Methods of computing the pdf of a function of a random variable#

Two methods used to compute the pdf of a function of a random variable include:

Direct method
Leibnitz’s rule

Direct method#

The direct method involves using the known function and the pdf (probability density function) of the original random variable to derive the pdf of the transformed random variable.

APPLICATION. for backpropagation derivation in the training of a neural network.

Example: Linear Transformation#

Consider the linear transformation \( \mathbf{y} = a\mathbf{x} + b \) with \( a > 0 \).
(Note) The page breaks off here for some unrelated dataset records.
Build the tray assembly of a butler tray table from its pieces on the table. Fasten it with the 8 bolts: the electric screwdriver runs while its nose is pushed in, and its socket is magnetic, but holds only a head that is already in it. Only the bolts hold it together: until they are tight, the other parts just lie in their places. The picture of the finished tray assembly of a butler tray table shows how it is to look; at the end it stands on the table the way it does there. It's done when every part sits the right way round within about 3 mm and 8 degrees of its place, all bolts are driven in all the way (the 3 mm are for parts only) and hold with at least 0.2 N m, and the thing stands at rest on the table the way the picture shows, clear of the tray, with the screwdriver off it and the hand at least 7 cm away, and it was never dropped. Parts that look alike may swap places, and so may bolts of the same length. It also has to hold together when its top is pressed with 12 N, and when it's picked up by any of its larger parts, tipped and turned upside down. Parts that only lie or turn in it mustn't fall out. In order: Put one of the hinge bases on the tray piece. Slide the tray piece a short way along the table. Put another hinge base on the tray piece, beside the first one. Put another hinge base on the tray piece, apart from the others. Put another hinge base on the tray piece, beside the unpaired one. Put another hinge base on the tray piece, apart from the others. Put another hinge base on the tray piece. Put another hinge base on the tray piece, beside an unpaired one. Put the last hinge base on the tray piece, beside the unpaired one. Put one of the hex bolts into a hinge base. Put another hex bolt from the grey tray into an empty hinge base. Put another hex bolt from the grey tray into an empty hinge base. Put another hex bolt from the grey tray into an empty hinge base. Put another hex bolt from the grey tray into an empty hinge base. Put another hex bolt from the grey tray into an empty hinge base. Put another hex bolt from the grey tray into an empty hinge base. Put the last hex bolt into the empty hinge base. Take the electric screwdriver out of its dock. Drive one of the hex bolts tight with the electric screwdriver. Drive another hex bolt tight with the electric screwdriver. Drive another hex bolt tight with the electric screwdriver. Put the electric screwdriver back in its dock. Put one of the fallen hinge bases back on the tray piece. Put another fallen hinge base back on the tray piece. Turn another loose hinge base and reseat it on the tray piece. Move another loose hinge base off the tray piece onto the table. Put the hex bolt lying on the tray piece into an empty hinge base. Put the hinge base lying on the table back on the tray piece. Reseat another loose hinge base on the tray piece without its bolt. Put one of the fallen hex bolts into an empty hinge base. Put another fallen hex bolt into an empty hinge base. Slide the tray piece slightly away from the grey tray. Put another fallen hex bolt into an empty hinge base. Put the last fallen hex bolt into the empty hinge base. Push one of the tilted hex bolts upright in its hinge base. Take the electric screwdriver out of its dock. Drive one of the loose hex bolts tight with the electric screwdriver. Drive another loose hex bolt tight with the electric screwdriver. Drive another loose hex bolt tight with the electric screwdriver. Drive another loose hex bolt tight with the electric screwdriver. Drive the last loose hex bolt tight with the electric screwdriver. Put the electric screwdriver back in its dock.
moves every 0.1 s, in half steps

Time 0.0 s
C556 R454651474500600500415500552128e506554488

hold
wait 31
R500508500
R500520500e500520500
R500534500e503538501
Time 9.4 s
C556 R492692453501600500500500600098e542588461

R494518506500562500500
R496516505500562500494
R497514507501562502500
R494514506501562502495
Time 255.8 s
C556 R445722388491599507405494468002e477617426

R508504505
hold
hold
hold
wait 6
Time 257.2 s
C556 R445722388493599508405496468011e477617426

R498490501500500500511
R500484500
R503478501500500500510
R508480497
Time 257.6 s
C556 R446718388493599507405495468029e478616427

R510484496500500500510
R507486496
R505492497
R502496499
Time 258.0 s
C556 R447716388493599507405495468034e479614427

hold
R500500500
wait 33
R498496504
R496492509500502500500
Our objective is to determine the CDF and PDF of \( \mathbf{y} \) given the CDF and PDF of \( \mathbf{x} \) using the direct method.

CDF of \( \mathbf{y} \)#

The cumulative distribution function (CDF) of \( \mathbf{y} \), denoted as \( F_{\mathbf{y}}(y) \), is defined by:

\[ F_{\mathbf{y}}(y) = P(\mathbf{y} \leq y) \]

Substituting \( \mathbf{y} = a\mathbf{x} + b \) into the inequality, we get:

\[ P(\mathbf{y} \leq y) = P(a \mathbf{x} + b \leq y) \]

To isolate \( \mathbf{x} \), we rearrange the inequality:

\[ P(a \mathbf{x} + b \leq y) = P\left( \mathbf{x} \leq \frac{y - b}{a} \right) \]

This expression corresponds to the CDF of \( \mathbf{x} \), so we can write:

\[ P\left( \mathbf{x} \leq \frac{y - b}{a} \right) = F_{\mathbf{x}}\left( \frac{y - b}{a} \right) \]

PDF of \( \mathbf{y} \)#

To find the probability density function (PDF) of \( \mathbf{y} \), we differentiate the CDF \( F_{\mathbf{y}}(y) \) with respect to \( y \):

\[ p_{\mathbf{y}}(y) = \frac{d}{dy} F_{\mathbf{y}}(y) \]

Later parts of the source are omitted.